Personally, I love avocados and the idea behind this recipe was to create a delicious soft, and fluffy muffin without any processed oil. I wanted to use ALL the healthy fat that an avocado offered, and I was determined to create a hit. And I did 😉

These are so good for breakfast with a scramble, and some almond butter or peanut butter. Soooo good and packed with protein!

Avocado Banana Muffins

  • Servings: 6
  • Difficulty: easy
  • Print

Yields 6 Muffins

Ingredients:

  • 2 cups rolled oats (blended into oat flour)
  • 2 tsp baking powder
  • 2/8 tsp stevia
  • 1 scoop whey protein (I used Hammer’s Vanilla flavor)
  • 2 tsp cinnamon ( i like more…)
  • 1 large avocado ( the bigger the better, and a good avocado makes it delicious)
  • 1 banana
  • 1 large egg
  • 1 tsp vanilla extract
  • 1/4 cup unsweetened almond milk
  • 1 container siggis vanilla yogurt (about 3/4 cup)
  • 1/2 cup dark chocolate or semisweet chocolate chips

Directions:

Preheat the oven to 350 degrees and spray a 6 or 12 muffin pan with non-stick cooking spray.

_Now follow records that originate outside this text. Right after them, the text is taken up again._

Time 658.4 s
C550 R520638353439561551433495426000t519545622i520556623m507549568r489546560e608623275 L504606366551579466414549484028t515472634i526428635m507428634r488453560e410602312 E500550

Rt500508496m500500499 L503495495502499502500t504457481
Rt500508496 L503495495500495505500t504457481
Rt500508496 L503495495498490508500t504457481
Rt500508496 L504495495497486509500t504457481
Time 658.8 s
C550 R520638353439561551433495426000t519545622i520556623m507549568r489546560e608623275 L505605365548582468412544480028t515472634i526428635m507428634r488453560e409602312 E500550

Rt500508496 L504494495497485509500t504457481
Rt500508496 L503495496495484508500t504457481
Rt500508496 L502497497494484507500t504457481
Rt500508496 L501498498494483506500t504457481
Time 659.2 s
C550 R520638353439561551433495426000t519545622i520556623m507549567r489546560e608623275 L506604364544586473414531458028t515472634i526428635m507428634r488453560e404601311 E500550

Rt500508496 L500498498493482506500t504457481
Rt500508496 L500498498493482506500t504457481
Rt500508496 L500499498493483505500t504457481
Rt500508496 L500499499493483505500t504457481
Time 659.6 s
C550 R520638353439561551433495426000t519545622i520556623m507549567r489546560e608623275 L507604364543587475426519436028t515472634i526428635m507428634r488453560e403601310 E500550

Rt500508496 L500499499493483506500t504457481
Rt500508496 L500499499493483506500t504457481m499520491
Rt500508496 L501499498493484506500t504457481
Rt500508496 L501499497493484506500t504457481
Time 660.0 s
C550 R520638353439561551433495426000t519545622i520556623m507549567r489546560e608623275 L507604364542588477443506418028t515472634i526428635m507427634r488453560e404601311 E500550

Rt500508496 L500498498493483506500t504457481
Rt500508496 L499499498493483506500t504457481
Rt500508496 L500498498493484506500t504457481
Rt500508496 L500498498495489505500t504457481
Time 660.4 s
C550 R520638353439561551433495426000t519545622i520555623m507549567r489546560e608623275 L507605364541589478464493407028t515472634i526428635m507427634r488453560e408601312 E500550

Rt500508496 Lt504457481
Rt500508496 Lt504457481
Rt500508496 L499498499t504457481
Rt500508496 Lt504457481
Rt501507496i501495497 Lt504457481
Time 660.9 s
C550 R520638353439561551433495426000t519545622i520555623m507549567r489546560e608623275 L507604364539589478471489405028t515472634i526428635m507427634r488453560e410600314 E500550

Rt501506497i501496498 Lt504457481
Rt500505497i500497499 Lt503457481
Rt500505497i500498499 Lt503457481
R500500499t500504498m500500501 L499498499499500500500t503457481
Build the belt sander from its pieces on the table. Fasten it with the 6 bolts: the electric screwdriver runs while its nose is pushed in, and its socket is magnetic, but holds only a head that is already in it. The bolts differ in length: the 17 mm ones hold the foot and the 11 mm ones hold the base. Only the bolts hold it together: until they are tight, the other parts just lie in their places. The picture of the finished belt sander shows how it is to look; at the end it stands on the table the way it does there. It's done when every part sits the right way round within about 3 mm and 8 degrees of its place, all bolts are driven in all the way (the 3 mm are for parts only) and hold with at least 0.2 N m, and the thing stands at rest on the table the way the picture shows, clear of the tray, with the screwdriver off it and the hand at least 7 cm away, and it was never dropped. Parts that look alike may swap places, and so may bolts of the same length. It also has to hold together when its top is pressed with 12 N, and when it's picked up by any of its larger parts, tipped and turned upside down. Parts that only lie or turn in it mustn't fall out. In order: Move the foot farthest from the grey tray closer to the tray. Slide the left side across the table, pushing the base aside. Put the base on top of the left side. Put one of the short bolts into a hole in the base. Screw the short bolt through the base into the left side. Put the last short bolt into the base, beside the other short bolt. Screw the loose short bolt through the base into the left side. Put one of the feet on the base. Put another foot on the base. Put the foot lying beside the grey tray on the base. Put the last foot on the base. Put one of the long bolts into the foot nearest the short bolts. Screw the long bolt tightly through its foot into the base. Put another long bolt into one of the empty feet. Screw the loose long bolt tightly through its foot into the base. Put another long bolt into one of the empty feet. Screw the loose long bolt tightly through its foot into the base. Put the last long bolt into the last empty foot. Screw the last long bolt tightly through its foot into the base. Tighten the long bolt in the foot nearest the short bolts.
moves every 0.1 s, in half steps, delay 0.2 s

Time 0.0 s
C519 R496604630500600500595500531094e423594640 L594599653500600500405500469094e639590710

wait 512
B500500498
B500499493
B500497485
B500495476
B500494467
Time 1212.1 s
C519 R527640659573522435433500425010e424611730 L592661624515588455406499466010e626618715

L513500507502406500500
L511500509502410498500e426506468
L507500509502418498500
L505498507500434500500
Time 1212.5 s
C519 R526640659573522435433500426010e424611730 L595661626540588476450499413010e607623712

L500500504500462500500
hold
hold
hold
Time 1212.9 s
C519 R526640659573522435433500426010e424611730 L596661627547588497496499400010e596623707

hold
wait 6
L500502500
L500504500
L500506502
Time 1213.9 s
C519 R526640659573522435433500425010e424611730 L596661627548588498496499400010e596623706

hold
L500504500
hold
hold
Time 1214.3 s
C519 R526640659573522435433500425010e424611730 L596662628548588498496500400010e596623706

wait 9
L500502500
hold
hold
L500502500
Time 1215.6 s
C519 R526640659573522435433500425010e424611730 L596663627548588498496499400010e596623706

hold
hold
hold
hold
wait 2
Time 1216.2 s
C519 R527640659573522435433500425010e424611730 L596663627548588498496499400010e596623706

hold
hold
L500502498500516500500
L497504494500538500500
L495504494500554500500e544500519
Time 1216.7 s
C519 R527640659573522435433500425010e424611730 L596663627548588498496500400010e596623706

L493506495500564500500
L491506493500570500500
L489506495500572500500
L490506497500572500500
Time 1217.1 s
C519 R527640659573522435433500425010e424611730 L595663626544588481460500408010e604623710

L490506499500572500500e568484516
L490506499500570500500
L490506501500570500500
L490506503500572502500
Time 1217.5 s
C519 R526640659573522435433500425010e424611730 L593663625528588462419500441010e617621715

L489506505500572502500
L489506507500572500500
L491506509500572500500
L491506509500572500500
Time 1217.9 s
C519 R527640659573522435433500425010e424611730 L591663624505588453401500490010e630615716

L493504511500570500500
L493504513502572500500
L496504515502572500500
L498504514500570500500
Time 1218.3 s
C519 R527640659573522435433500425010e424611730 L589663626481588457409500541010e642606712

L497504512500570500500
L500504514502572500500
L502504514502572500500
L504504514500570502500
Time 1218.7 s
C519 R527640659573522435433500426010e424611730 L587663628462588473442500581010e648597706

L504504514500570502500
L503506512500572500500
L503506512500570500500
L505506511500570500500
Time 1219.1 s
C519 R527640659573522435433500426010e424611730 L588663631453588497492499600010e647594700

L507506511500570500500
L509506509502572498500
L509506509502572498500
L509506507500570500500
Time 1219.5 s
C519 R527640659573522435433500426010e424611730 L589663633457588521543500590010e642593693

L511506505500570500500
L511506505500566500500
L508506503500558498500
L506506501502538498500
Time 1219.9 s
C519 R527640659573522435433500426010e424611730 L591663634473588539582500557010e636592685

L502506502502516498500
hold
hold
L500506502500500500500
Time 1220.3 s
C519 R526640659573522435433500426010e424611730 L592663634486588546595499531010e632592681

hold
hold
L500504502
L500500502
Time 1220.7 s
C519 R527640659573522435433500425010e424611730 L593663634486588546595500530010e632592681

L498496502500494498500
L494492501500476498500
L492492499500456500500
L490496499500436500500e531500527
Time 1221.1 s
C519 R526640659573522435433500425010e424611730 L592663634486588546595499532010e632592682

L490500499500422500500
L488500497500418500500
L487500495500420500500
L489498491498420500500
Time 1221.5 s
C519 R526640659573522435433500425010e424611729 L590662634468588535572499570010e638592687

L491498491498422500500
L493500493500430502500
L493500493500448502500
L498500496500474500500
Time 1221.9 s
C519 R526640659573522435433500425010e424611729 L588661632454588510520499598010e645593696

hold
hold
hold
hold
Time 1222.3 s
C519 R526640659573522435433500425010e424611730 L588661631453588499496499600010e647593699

Put all of the dry ingredients into the blender (oats-cinnamon) then place into a medium bowl.

Next, blend all of the wet ingredients (avocado-yogurt) in the blender until smooth, and gently pour it into the dry ingredients bowl with the chocolate chips and stir until just combined (less than 19 times). The key to the perfect muffin is to not over mix :).

Evenly distribute the mix onto the muffin pan, and let it bake for 26 minutes. Insert a toothpick  into the center to test if the muffin is done.